Le jardin des vertiges (2002) semble une parenthèse. Malgré l’inquiétude
Pourquoi t’éclipser
quand j’entre dans la chambre
que cherches-tu à nier
ton sexe de femme
abandonnant la ville /
à certaines rumeurs, la poète
cherche une harmonie à créer avec la
nature et végétaux et minéraux sont
convoqués pour tenter l’approche du
corps à réaliser.
En vain :
Je vois la tête
d’un mort
quand je dis père
Nouvelles épiphanies (2003) confirme, qui s’ouvre sur un lapidaire
Jour de deuil
Les cieux se sont refermés
Sur la chair de notre chair
Le vers se resserre et dit
la difficulté à trouver sa place, et
donc ses mots :
Complice de l’ombre
et du mystère
un corps en réclusion
penché sur la nuit
son travail à la bougie
implore tes mots
et à nouveau
la maison s’écroule
Chute de voyelles (2004) est bruit (grondement, rugissement, chaos,
martèlement, tempête, guerre parcourent
ces poèmes ramassés sur eux-mêmes), et
mort mais
L’échine ne peut rien
Sinon résister
Et la résistance
s’installe dans les œuvres suivantes,
pour un recommencement.
Dans Pierres sauvages
(2005), le minéral est érigé comme modèle
à suivre
Certaines pierres
renaissent
et repoussent la douleur
Plane l’ombre de
Guillevic pour la « formule », ainsi :
un muret de pierres
apprend à se tenir debout
ou
ce que pense le monde
la pierre le sait
mais se tait
Paradoxalement, c’est de
la référence au pesant de la pierre que
naît l’envie irrépressible
d’ailleurs.

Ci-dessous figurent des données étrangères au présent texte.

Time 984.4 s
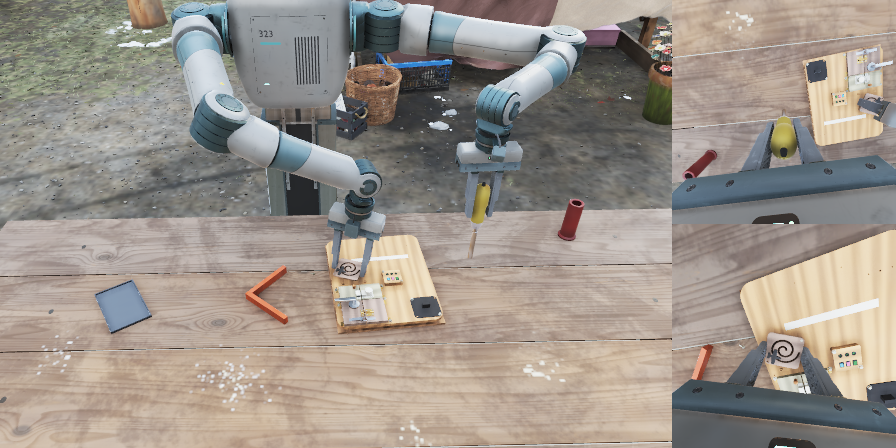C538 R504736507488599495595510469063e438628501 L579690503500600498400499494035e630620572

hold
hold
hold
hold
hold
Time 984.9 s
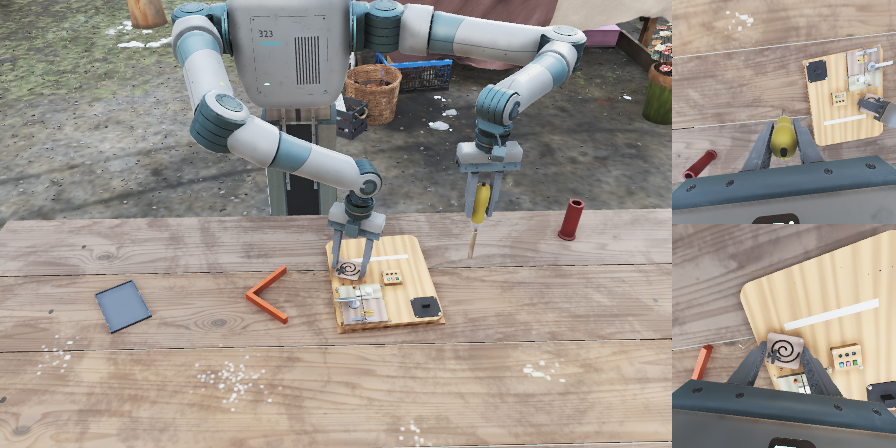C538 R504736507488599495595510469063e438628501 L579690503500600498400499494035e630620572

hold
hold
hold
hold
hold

Voyage ou fuite ?
Voyageur debout
C’est vers loin
Que tu marches
La prose courte revient
pour ouvrir Ailleurs en soi (2006).
Le je dominant des premiers textes disparaît
peu à peu au profit, quand le vers
redevient bref, d’un nous et
d’un on auxquels la poète se mêle.
Mais l’ailleurs, même en soi, reste
difficile à saisir
S’achève la nuit
sur un deuil
que l’on tait
Mais l’ailleurs
n’est-il pas réalisé dans le bref mais
habité Passion Afrique, paru aux
éditions ficelle – V. Rougier en 2009 ?
Une terre d’accueil, enfin foulée du
pied et acceptée comme sienne par le
corps de l’autre :
La passion Afrique
tu me l’as révélée
avec ton corps dansant
Le deuil qui ne hante pas Passion
Afrique est au cœur même de Autour
de l’obscur (2007) que Louise Dupré
nous dit avoir été écrit après la mort
de l’amie poète Louise Blouin.
Ces deux derniers textes
marquent une rupture dans le processus que
s’est imposé Claudine Bertrand. Ils
l’éloignent de sa propre douleur pour
aborder d’autres rives. Mais ils
s’inscrivent aussi dans une logique, qui
est la marque d’une œuvre au sens le
plus fort du terme. Une œuvre à découvrir
au plus vite.
Jacques
Fournier
* Louise Dupré dont il
faut lire le touchant dernier ouvrage : Plus
haut que les flammes, éd. du Noroît.